I will add a patch to rename these two before you
rebase for v14.

>>> +{
>>> +	struct nfs4_lockowner *lo;
>>> +	struct nfs4_client *clp;
>>> +	bool rc = false;
>>> +
>>> +	if (!fl)
>>> +		return false;
>>> +	lo = (struct nfs4_lockowner *)fl->fl_owner;
>>> +	clp = lo->lo_owner.so_client;
>>> +
>>> +	/* need to sync with courtesy client trying to reconnect */
>>> +	spin_lock(&clp->cl_cs_lock);
>>> +	if (test_bit(NFSD4_CLIENT_DESTROY_COURTESY, &clp->cl_flags))
>>> +		rc = true;
>>> +	else {
>>> +		if (test_bit(NFSD4_CLIENT_COURTESY, &clp->cl_flags)) {
>>> +			set_bit(NFSD4_CLIENT_DESTROY_COURTESY, &clp->cl_flags);
>>> +			rc =  true;
>>> +		} else
>>> +			rc =  false;
>> Couldn't you write it this way instead:
>> 
>> 	if (test_bit(NFSD4_CLIENT_COURTESY, &clp->cl_flags))
>> 		set_bit(NFSD4_CLIENT_DESTROY_COURTESY, &clp->cl_flags);
>> 	rc = !!test_bit(NFSD4_CLIENT_DESTROY_COURTESY, &clp->cl_flags);
>> 
>> This is more a check to see whether I understand what's
>> going on rather than a request to change the patch.
> 
> I think it works the same.

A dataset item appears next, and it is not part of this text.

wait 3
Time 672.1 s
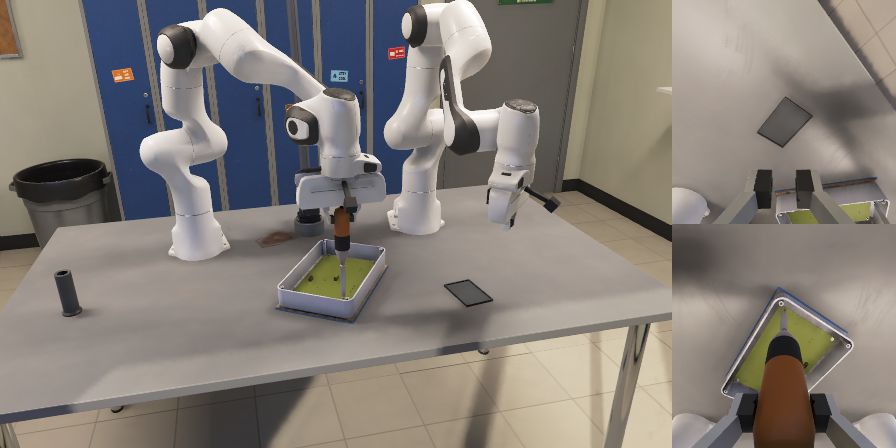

Every time I see a '!!' it gives me
> a headache :-)

Indeed, it takes some getting used to.

>>> +	}
>>> +	spin_unlock(&clp->cl_cs_lock);
>>> +	return rc;
>>> +}
>>> +
>>> static fl_owner_t
>>> nfsd4_fl_get_owner(fl_owner_t owner)
>>> {
>>> @@ -6572,6 +6965,7 @@ static const struct lock_manager_operations nfsd_posix_mng_ops  = {
>>> 	.lm_notify = nfsd4_lm_notify,
>>> 	.lm_get_owner = nfsd4_fl_get_owner,
>>> 	.lm_put_owner = nfsd4_fl_put_owner,
>>> +	.lm_lock_expired = nfsd4_fl_lock_expired,
>>> };
>>> 
>>> static inline void
>>> diff --git a/fs/nfsd/nfsd.h b/fs/nfsd/nfsd.h
>>> index 3e5008b475ff..920fad00e2e4 100644
>>> --- a/fs/nfsd/nfsd.h
>>> +++ b/fs/nfsd/nfsd.h
>>> @@ -336,6 +336,7 @@ void		nfsd_lockd_shutdown(void);
>>> #define COMPOUND_ERR_SLACK_SPACE	16     /* OP_SETATTR */
>>> 
>>> #define NFSD_LAUNDROMAT_MINTIMEOUT      1   /* seconds */
>>> +#define	NFSD_COURTESY_CLIENT_TIMEOUT	(24 * 60 * 60)	/* seconds */
>>> 
>>> /*
>>>  * The following attributes are currently not supported by the NFSv4 server:
>>> diff --git a/fs/nfsd/state.h b/fs/nfsd/state.h
>>> index 95457cfd37fc..80e565593d83 100644
>>> --- a/fs/nfsd/state.h
>>> +++ b/fs/nfsd/state.h
>>> @@ -345,6 +345,9 @@ struct nfs4_client {
>>> #define NFSD4_CLIENT_UPCALL_LOCK	(5)	/* upcall serialization */
>>> #define NFSD4_CLIENT_CB_FLAG_MASK	(1 << NFSD4_CLIENT_CB_UPDATE | \
>>> 					 1 << NFSD4_CLIENT_CB_KILL)
>>> +#define NFSD4_CLIENT_COURTESY		(6)	/* be nice to expired client */
>> The comment is a little obtuse. If the client is
>> actually expired, then it will be ignored and
>> destroyed. Maybe "client is unreachable" ?
> 
> I think "client is unreachable" is not precise and kind of
> confusing so unless you insists I'd like to keep it this way
> or just removing it.

I think we have to be careful with the terminology.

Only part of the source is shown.